«Aller de l’avant, en agissant maintenant et ensemble» Discours d’ouverture à l’Assemblée annuelle 2011 des Conseils des Gouverneurs du Groupe de la Banque mondiale et du Fonds monétaire international, Christine Lagarde, Directrice générale du Fonds monétaire international
le 23 septembre 2011
Discours d’ouverture à l’Assemblée annuelle 2011 des Conseils des Gouverneurs du Groupe de la Banque mondiale et du Fonds monétaire internationalChristine Lagarde
Directrice générale du Fonds monétaire international
Washington, le 23 septembre 2011
Texte préparé pour l’intervention
Introduction : L’esprit de Bretton Woods
Monsieur le Président, Mesdames et Messieurs les Gouverneurs, chers invités, je me sens privilégiée mais c’est aussi avec sentiment de grande humilité que je prends aujourd’hui la parole devant vous pour la première fois en qualité de Directrice générale du FMI.
Je voudrais tout d’abord remercier le Président Ingraham ainsi que chacun d’entre vous pour le soutien vigoureux que vous apportez à notre institution. Je tiens aussi à rendre hommage à mon ami Bob Zoellick pour l’action remarquable qu’il mène à la tête de la Banque mondiale.
Je commencerais par vous faire part de ce que j’ai ressenti lorsque je suis entrée pour la première fois dans le bâtiment du FMI en tant que Directrice générale il y a un peu plus de deux mois. J’ai vu les drapeaux dans l’atrium.
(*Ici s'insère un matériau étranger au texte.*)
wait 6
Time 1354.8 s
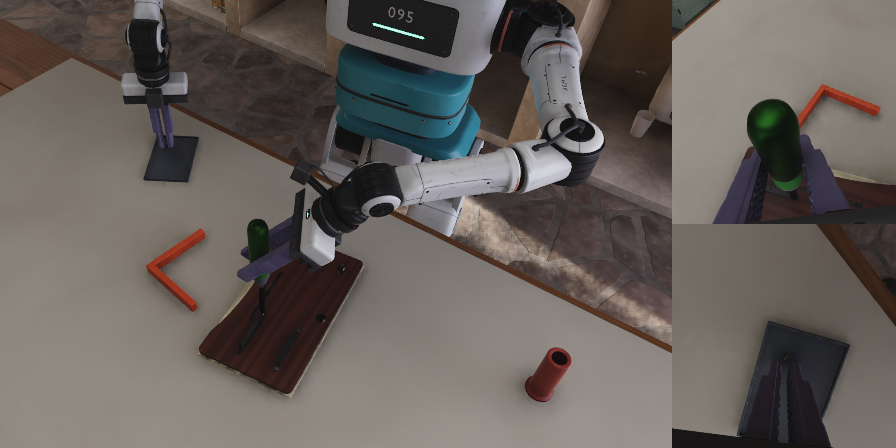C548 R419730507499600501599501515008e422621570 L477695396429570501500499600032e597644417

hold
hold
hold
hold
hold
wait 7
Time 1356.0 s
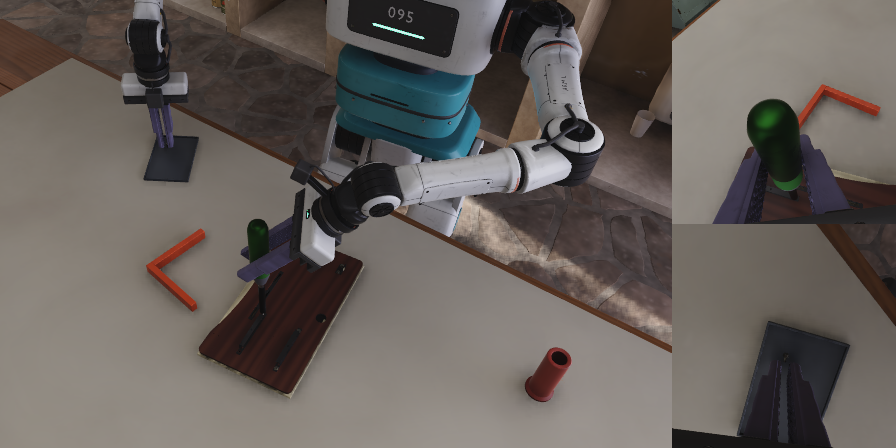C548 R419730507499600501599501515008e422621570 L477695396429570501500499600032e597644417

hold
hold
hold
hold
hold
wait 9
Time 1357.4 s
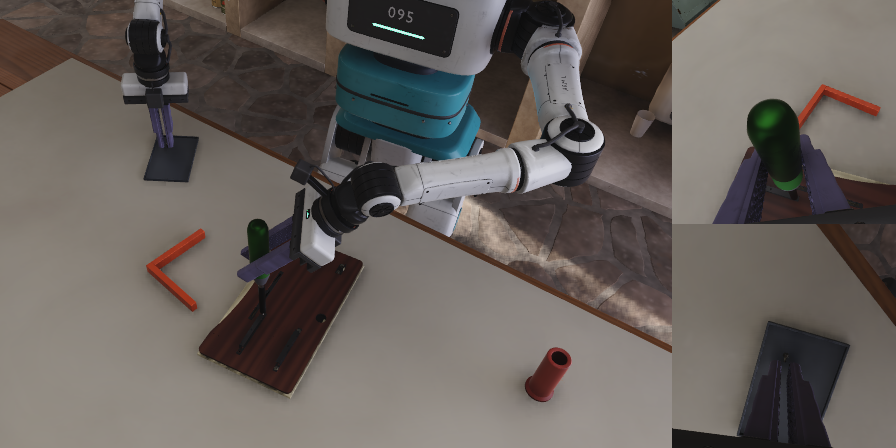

Vos drapeaux, les drapeaux des 187 membres de notre institution, qui nous rappellent que nous formons une seule économie mondiale, interconnectée comme elle ne l’a jamais été.
J’ai éprouvé une sensation très forte. Et je la ressens à nouveau en vous voyant ce matin, vous, les membres de notre institution mondiale, réunis en ce lieu.
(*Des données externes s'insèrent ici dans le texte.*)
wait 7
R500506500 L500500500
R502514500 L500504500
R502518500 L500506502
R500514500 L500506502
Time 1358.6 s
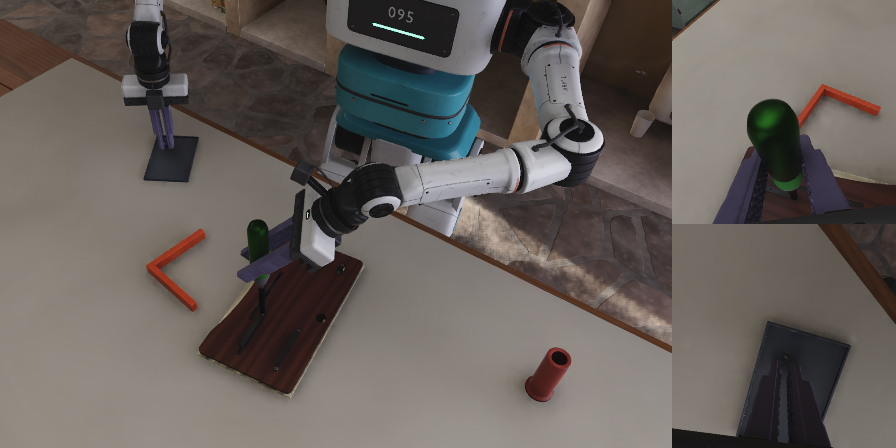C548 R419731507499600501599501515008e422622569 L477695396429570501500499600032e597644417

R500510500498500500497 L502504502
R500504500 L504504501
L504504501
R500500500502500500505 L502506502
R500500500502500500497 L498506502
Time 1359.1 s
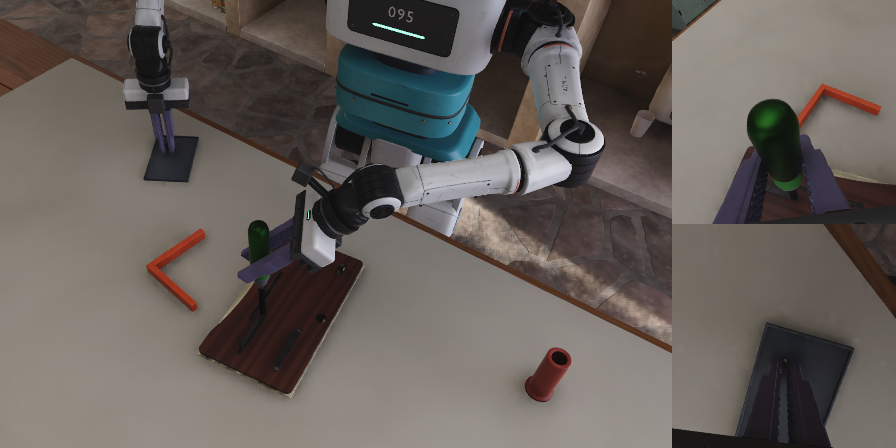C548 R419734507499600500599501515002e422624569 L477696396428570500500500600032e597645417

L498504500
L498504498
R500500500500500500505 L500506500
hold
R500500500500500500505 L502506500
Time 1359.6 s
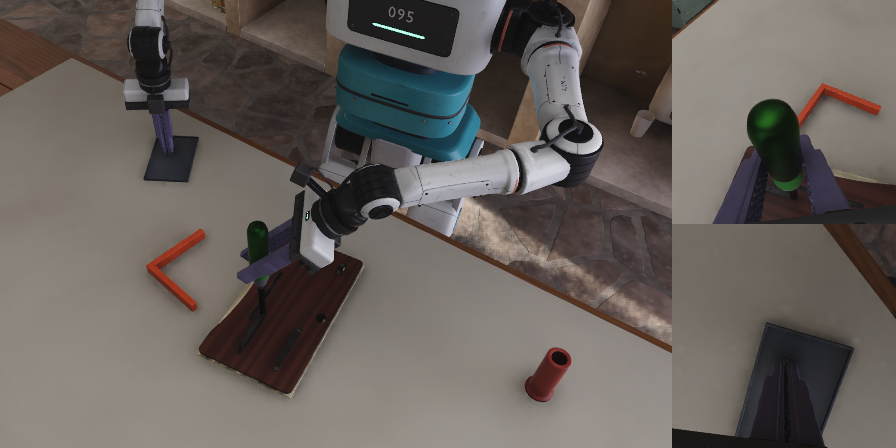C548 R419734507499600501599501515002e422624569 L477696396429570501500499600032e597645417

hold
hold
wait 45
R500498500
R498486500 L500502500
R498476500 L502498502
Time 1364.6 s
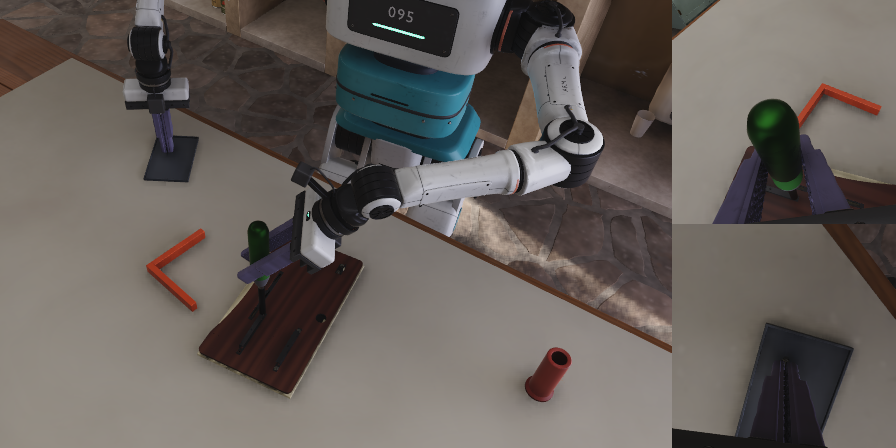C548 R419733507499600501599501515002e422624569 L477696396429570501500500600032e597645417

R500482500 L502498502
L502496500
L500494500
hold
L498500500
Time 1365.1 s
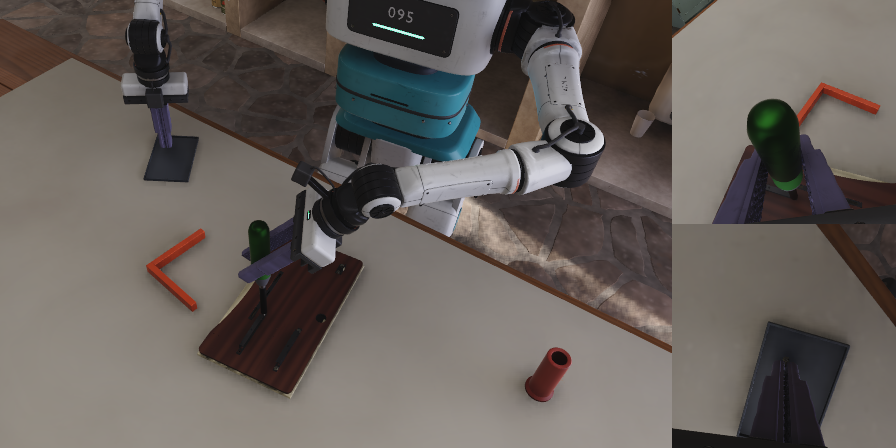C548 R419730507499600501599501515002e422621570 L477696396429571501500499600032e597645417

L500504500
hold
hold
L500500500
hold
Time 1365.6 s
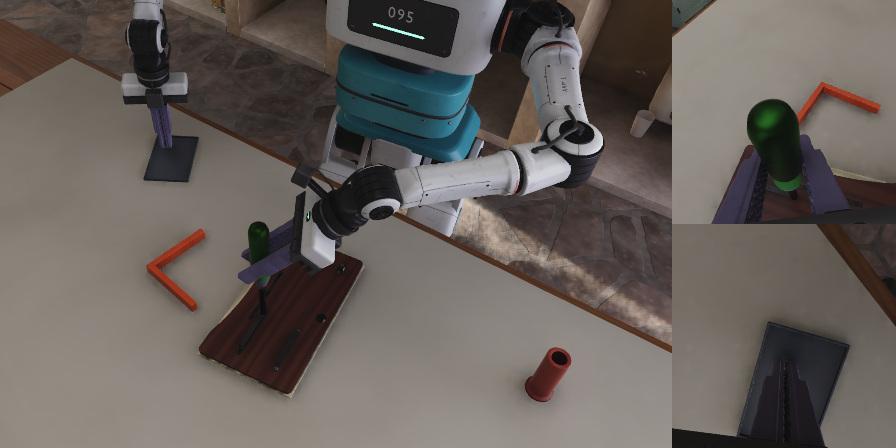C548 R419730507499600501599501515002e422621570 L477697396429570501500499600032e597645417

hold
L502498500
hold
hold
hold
C’est cela qui fait le FMI. C’est cela, l’esprit de Bretton Woods. L’esprit que nous devons raviver aujourd’hui.
Nous nous réunissons à un moment décisif, un moment où nous devons faire un choix.
Alors que nous tenons notre assemblée dans cette belle enceinte, à l’extérieur la morosité est palpable. Dans le monde entier, les gens sont de plus en plus inquiets pour leur avenir, et l’avenir de leurs enfants. Ils attendent de nous des solutions.
Comme l’a dit Victor Hugo : «Les grands périls ont cela de beau qu’ils mettent en lumière la fraternité des inconnus».
Nous ne sommes certes pas des inconnus les uns pour les autres; nous sommes liés par une destinée commune. Et ces temps troublés doivent nous rapprocher plus que jamais.
En fonction des choix que nous ferons aujourd’hui, et au cours des semaines et des mois à venir, soit nous avancerons sur la voie de notre prospérité collective, soit nous régresserons.
Nous devons agir maintenant, et nous devons agir ensemble.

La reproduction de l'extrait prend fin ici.